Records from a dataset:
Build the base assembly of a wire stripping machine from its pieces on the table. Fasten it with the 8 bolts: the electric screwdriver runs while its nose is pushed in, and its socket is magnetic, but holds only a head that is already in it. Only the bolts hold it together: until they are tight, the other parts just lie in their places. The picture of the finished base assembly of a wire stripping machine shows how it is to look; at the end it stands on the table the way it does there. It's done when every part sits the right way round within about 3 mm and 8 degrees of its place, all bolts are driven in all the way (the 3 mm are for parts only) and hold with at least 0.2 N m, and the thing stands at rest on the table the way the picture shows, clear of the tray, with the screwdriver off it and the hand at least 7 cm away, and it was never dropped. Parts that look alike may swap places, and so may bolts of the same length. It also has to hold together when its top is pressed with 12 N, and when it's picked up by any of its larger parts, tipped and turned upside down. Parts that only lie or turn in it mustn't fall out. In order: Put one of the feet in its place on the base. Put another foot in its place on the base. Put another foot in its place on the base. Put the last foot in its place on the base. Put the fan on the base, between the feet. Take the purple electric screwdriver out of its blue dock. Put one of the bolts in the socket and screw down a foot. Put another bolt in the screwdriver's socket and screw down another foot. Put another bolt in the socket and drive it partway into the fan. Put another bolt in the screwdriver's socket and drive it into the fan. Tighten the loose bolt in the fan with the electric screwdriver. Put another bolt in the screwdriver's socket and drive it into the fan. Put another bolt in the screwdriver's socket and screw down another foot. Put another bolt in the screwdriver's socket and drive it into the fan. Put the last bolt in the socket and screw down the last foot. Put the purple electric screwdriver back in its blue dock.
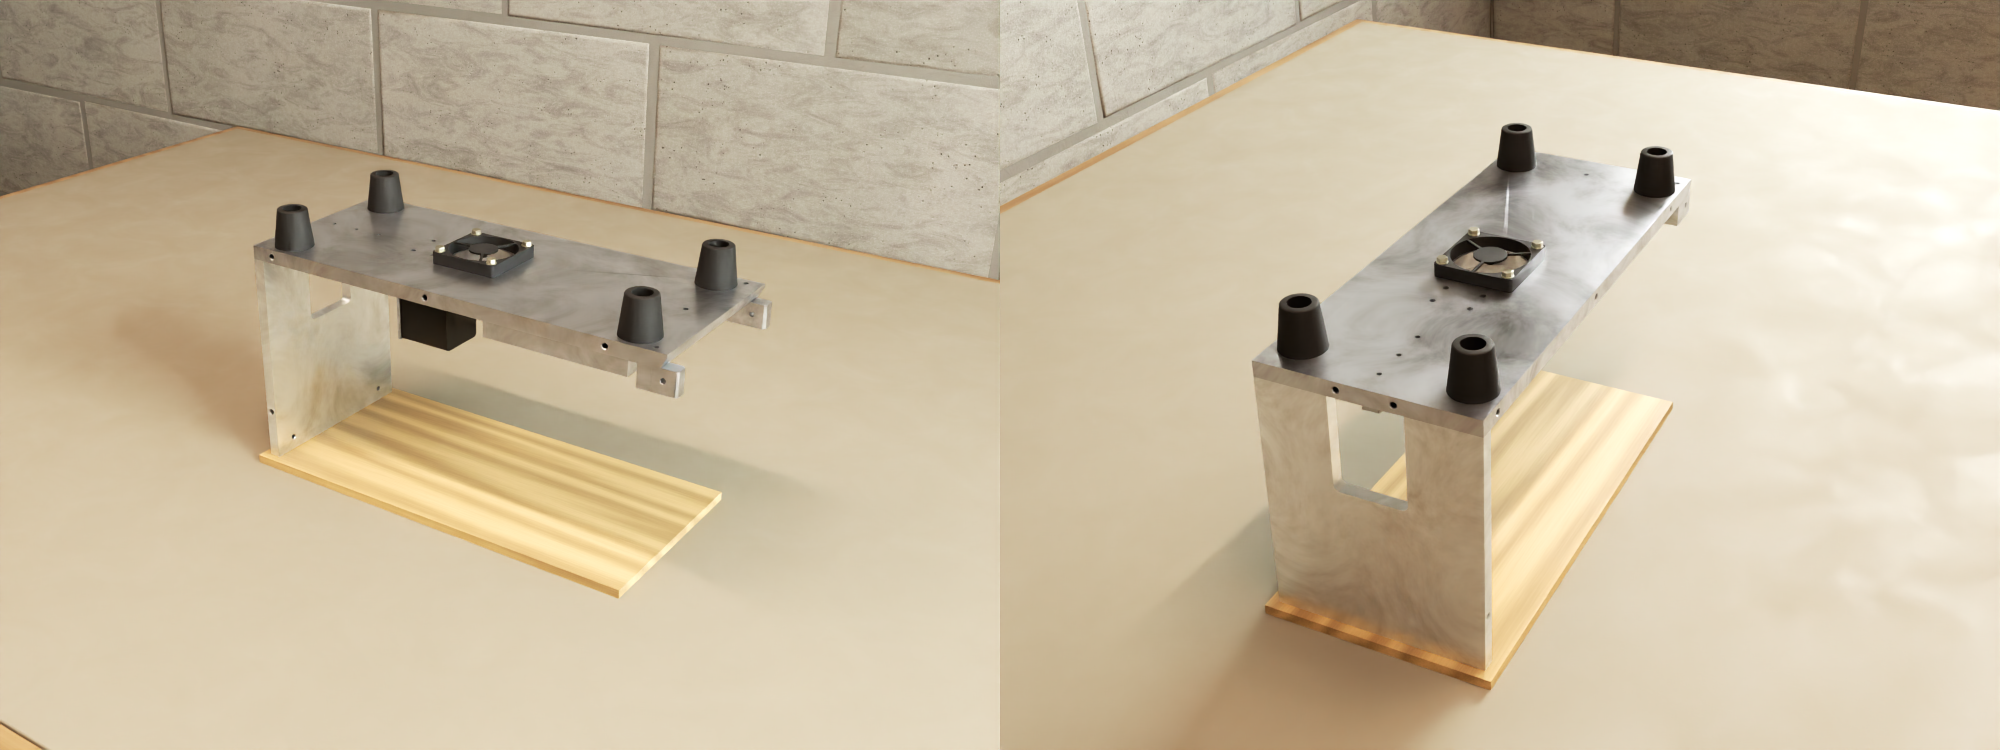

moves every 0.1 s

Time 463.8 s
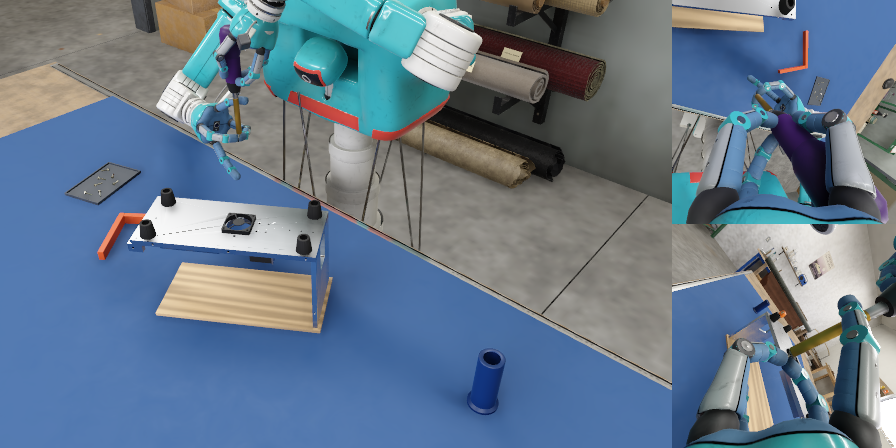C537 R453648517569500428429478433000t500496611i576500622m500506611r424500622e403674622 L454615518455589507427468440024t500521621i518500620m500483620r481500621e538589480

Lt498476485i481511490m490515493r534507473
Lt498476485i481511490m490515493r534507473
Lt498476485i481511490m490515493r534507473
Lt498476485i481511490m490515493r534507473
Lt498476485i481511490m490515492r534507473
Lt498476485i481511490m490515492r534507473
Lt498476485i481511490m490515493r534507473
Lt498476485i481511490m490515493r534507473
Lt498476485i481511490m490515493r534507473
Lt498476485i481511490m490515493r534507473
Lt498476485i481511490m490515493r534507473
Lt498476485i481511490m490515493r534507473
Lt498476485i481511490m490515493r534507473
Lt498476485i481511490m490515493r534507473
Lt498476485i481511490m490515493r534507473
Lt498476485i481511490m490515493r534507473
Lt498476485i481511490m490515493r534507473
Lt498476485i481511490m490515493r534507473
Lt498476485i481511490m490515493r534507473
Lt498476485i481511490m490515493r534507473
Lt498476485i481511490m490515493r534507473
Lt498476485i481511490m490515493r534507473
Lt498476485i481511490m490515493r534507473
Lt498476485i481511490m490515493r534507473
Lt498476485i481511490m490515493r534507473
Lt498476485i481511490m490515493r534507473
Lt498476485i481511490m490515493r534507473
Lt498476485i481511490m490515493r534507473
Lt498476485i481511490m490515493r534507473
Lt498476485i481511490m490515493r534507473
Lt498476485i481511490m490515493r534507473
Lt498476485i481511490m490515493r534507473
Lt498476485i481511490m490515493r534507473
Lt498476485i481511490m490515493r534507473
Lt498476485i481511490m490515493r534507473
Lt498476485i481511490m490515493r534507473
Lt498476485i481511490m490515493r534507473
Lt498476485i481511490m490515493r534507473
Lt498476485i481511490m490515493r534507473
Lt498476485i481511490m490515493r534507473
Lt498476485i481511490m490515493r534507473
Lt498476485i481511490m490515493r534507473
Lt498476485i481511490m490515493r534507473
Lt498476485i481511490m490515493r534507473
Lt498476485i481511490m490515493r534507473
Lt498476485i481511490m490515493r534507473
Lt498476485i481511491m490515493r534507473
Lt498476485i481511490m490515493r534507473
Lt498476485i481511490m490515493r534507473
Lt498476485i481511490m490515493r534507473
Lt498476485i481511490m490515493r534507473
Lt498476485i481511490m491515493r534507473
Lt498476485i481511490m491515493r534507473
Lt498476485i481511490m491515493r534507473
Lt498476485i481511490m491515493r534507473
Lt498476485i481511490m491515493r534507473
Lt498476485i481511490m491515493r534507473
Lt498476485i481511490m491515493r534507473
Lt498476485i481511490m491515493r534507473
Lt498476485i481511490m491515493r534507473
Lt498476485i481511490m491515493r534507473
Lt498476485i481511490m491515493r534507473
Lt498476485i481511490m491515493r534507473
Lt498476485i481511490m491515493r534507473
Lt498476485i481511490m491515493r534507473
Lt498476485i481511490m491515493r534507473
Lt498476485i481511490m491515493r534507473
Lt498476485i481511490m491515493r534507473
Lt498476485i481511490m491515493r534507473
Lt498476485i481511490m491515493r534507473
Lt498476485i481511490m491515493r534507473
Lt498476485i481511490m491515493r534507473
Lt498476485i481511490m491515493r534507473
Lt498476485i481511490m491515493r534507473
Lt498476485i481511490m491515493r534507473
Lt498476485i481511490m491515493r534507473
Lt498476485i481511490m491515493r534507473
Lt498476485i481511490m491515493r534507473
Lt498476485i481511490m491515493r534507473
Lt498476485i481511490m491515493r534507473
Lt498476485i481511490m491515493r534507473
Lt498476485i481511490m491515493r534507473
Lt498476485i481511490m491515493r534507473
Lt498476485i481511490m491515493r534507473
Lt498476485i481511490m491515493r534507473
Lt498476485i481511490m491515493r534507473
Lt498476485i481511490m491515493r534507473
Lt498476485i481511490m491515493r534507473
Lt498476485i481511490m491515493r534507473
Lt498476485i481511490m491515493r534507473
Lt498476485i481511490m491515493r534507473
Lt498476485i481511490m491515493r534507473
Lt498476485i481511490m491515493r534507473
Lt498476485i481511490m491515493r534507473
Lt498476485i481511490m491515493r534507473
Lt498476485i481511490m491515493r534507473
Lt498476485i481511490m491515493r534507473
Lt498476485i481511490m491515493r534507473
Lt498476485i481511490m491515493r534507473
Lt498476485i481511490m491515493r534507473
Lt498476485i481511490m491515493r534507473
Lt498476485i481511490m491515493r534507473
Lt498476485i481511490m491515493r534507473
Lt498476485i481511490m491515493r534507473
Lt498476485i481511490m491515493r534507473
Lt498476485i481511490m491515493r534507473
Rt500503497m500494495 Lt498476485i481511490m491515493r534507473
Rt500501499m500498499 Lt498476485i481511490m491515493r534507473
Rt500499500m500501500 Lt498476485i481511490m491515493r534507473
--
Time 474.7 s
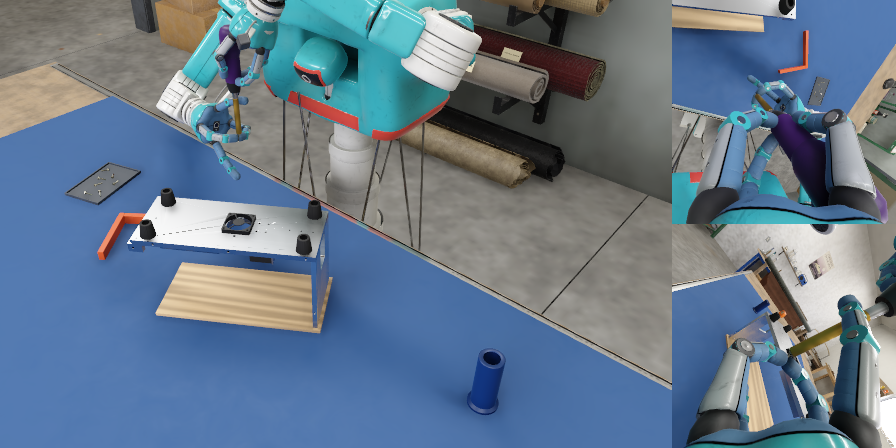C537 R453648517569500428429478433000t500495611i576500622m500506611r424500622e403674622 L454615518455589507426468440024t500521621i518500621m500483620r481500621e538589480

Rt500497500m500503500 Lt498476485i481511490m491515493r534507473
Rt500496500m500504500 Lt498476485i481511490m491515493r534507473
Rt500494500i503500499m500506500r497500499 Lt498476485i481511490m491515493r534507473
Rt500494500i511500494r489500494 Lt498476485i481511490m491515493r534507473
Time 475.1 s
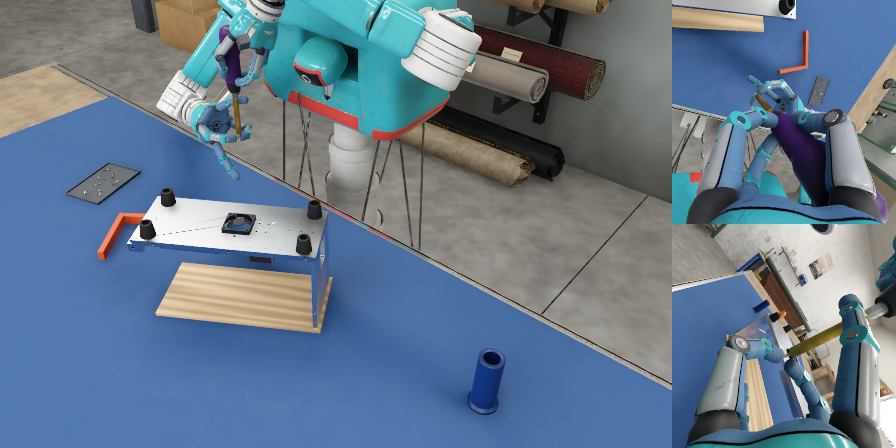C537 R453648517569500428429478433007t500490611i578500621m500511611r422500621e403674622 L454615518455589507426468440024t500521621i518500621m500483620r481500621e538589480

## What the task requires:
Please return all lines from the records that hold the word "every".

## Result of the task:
Build the base assembly of a wire stripping machine from its pieces on the table. Fasten it with the 8 bolts: the electric screwdriver runs while its nose is pushed in, and its socket is magnetic, but holds only a head that is already in it. Only the bolts hold it together: until they are tight, the other parts just lie in their places. The picture of the finished base assembly of a wire stripping machine shows how it is to look; at the end it stands on the table the way it does there. It's done when every part sits the right way round within about 3 mm and 8 degrees of its place, all bolts are driven in all the way (the 3 mm are for parts only) and hold with at least 0.2 N m, and the thing stands at rest on the table the way the picture shows, clear of the tray, with the screwdriver off it and the hand at least 7 cm away, and it was never dropped. Parts that look alike may swap places, and so may bolts of the same length. It also has to hold together when its top is pressed with 12 N, and when it's picked up by any of its larger parts, tipped and turned upside down. Parts that only lie or turn in it mustn't fall out. In order: Put one of the feet in its place on the base. Put another foot in its place on the base. Put another foot in its place on the base. Put the last foot in its place on the base. Put the fan on the base, between the feet. Take the purple electric screwdriver out of its blue dock. Put one of the bolts in the socket and screw down a foot. Put another bolt in the screwdriver's socket and screw down another foot. Put another bolt in the socket and drive it partway into the fan. Put another bolt in the screwdriver's socket and drive it into the fan. Tighten the loose bolt in the fan with the electric screwdriver. Put another bolt in the screwdriver's socket and drive it into the fan. Put another bolt in the screwdriver's socket and screw down another foot. Put another bolt in the screwdriver's socket and drive it into the fan. Put the last bolt in the socket and screw down the last foot. Put the purple electric screwdriver back in its blue dock.
moves every 0.1 s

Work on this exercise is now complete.